El hombre continuó mirando a Jeffrey, con más frustración que rabia.

– En teoría no debo separarme de ustedes -se lamentó-. Esas son mis órdenes. Me va a caer una buena.

– Dígales que yo le obligué. De hecho, es la verdad. -Jeffrey hizo un gesto con la pistola-. Además, estarán demasiado ocupados para echarle la bronca.

– ¿Qué se supone que debo hacer con esto? -El agente agitó el maletín.

– No perderlo -dijo Jeffrey. Sonrió brevemente y prosiguió-: Esto es lo que hará cuando llegue a la ciudad. Da igual que se haya quedado sin aliento o que le hayan salido ampollas en los pies: vaya directamente a la subcomisaría local del Servicio de Seguridad. No se distraiga con la hoguera ni las celebraciones. Camine sin detenerse hasta la subcomisaría. Cuando llegue, llame a su unidad de asesinos. Luego, telefonee al director. No se ponga en contacto con su supervisor, ni con el comandante de guardia, no llame a su mujer ni a nadie más. Llame al director del Servicio de Seguridad.
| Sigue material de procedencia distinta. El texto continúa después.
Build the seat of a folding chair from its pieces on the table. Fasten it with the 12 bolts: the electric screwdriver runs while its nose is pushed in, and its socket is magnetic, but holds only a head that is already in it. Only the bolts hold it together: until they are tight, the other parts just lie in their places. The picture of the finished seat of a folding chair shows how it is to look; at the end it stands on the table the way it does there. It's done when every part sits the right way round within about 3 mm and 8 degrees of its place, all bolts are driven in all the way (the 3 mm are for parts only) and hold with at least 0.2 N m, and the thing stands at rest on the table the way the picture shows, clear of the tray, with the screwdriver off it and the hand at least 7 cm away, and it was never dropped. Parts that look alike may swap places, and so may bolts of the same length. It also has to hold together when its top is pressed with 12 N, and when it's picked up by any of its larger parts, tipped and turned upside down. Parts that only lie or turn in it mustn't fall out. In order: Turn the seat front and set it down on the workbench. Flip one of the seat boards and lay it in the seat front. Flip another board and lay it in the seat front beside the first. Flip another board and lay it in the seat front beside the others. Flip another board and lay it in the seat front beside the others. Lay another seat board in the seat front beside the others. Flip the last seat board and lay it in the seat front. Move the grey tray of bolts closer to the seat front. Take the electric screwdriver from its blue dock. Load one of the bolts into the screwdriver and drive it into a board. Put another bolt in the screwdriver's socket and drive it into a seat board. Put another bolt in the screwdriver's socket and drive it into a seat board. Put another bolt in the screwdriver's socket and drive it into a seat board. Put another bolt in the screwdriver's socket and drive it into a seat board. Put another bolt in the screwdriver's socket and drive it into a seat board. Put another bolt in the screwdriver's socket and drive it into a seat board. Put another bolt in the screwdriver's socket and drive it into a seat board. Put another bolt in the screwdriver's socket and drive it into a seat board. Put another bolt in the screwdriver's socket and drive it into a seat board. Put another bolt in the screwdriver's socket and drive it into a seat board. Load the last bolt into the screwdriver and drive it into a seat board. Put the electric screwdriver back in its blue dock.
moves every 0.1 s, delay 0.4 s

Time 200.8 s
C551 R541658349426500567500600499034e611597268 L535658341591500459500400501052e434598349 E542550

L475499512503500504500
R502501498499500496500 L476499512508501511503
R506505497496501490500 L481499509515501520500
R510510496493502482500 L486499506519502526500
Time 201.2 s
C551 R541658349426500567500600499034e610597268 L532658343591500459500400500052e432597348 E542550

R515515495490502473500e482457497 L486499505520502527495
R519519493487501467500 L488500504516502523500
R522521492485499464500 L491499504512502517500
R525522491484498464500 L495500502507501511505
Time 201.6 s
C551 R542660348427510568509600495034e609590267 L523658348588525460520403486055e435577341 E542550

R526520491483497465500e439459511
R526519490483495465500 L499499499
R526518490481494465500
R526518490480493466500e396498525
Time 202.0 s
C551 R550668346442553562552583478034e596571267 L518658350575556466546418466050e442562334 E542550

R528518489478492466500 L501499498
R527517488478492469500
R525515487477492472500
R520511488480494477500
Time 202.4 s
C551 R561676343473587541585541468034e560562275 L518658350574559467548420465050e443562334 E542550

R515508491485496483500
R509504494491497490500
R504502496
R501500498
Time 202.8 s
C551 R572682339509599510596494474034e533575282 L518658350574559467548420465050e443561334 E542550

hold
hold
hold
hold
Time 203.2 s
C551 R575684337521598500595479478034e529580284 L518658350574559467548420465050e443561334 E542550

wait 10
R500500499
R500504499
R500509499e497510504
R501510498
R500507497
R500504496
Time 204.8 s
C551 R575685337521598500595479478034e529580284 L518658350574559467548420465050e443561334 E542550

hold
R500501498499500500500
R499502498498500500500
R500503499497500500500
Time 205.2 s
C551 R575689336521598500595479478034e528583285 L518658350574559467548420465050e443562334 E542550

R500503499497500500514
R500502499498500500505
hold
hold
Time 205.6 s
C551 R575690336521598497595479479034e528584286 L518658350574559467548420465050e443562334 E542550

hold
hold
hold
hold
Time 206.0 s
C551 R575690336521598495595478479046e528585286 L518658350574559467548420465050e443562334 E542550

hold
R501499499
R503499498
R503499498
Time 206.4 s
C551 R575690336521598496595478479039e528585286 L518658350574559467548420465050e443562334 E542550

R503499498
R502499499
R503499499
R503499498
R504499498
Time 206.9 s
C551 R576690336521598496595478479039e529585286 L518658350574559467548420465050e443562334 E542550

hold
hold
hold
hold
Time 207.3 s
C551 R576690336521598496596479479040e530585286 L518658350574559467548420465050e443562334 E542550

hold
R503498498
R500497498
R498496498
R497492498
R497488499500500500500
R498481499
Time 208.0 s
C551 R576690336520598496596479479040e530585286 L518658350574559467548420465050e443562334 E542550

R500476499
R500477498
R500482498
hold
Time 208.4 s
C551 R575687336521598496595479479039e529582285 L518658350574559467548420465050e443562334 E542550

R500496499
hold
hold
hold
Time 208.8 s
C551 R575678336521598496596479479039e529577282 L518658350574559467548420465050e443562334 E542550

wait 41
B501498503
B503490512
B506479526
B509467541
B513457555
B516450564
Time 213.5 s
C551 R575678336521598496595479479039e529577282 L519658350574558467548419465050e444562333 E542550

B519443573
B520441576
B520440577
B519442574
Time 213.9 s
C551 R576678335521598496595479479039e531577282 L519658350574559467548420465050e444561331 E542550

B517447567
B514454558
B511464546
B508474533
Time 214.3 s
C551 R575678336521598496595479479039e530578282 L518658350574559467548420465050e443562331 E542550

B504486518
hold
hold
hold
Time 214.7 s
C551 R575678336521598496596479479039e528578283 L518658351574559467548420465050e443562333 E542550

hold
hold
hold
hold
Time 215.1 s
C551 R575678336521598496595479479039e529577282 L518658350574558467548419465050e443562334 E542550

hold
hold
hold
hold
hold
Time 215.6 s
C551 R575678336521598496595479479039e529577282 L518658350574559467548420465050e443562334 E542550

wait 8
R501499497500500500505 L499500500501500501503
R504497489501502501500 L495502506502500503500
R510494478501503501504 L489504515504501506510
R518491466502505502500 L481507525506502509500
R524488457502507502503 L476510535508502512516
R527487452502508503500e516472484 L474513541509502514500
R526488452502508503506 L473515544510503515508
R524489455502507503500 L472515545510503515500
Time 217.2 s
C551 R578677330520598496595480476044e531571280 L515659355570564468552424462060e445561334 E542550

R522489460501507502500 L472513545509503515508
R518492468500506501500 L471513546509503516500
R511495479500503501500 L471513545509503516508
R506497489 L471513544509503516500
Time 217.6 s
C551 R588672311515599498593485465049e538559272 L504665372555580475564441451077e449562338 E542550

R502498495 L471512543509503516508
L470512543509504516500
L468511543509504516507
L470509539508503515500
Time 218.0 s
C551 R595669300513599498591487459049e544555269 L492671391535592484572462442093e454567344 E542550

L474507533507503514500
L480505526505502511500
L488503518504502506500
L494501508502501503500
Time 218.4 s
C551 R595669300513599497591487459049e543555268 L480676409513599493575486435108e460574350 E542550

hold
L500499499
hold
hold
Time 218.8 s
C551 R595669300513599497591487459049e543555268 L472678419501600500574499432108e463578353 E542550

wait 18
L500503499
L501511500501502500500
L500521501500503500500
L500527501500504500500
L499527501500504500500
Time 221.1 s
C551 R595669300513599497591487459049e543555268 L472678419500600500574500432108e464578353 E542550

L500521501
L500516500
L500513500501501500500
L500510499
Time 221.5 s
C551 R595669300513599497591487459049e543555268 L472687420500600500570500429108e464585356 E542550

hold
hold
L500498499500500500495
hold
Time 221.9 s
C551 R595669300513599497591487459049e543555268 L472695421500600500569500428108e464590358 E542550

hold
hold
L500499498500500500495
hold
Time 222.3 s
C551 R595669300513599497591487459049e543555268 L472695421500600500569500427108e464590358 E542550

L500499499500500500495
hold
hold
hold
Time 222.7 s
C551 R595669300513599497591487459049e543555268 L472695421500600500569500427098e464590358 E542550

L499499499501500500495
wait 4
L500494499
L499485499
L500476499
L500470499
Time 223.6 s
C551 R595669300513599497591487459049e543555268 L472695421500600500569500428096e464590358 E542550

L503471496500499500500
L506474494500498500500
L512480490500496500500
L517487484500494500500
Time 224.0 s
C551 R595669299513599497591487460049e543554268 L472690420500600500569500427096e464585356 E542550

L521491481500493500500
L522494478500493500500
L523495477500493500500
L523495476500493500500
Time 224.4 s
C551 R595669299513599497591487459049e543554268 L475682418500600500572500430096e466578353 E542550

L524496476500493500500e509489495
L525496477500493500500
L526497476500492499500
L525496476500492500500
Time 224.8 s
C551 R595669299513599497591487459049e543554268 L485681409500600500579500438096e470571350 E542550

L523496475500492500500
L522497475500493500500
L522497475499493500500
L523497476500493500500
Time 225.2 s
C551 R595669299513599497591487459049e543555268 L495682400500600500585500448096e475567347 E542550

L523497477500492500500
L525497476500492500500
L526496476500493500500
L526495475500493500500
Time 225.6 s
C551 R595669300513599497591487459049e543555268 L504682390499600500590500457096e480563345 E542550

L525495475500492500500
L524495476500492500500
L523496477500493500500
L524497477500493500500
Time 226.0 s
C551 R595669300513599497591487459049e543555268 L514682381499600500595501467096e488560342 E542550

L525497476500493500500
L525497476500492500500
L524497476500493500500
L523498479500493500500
Da igual dónde esté o lo que esté haciendo; accederá a hablar con usted. Créame. Si lo hace, salvará su empleo. Porque durante los próximos minutos, usted se convertirá en la única persona en el mundo con quien él querrá hablar. ¿Lo entiende? Bien, cuando lo tenga al otro lado de la línea (a él y a nadie más, ni secretarias, ni ayudantes, nadie), cuéntele exactamente lo que ha sucedido esta noche. Y dígale al director que yo le he dado un maletín que contiene información sobre la identidad del hombre que me pidió que encontrara, así como su dirección y algunos detalles sobre su familia. Seguramente querrá saber adónde hemos ido, y usted le dirá que la dirección está en esos dossieres, pero que nos hemos adelantado porque en este punto su problema y el nuestro divergen. ¿Se acordará de decírselo, exactamente en estos términos?

Incluso a un costado del coche, a la luz indirecta de los faros, que alumbraban en otra dirección, Jeffrey advirtió que el agente había abierto mucho los ojos.

– ¿«Divergir», dice? Esto es importante, ¿verdad? Debe de tener que ver con el motivo por el que usted está aquí, ¿no?

– Sí a ambas preguntas. Y tal vez para cuando llegue el final de la noche, todos hayamos encontrado respuestas -dijo Jeffrey. Escrutó la oscuridad que los envolvía-. Pero también es posible que las respuestas nos encuentren a nosotros.

Apuntó con el cañón de la pistola a la carretera, en dirección a la ciudad. El agente dudó por unos instantes, Jeffrey señaló de nuevo y entonces el hombre arrancó a correr despacio, sujetando el maletín contra su pecho.

Susan, que había bajado del coche, se encontraba de pie junto a la puerta abierta.

– Vaya, vaya, vaya. -Y se agachó para volver a subir.


La entrada a Buena Vista Drive estaba apenas un kilómetro más adelante. Según el mapa, sólo había tres casas muy espaciadas en la calle sin salida. La que ellos buscaban era la última de las tres, la más aislada. Jeffrey habría preferido sobrevolar el lugar en una avioneta o un helicóptero, pero había resultado imposible. En cambio, había tenido que estudiar los mapas topográficos del Servicio de Seguridad, que suponía que eran sólo tan precisos como el propietario y el contratista habían querido. En este caso concreto, tenía claro que probablemente no serían demasiado precisos. Le preocupaba el acercamiento, por los sensores ocultos de la alarma y, especialmente, por el pabellón separado que no aparecía en ningún mapa ni plano pero del que le había hablado el contratista. Se había devanado los sesos intentando imaginar la función de esa estructura, pero no había sacado nada en limpio. Sabía que era de importancia capital para su padre, pero no logró deducir exactamente por qué.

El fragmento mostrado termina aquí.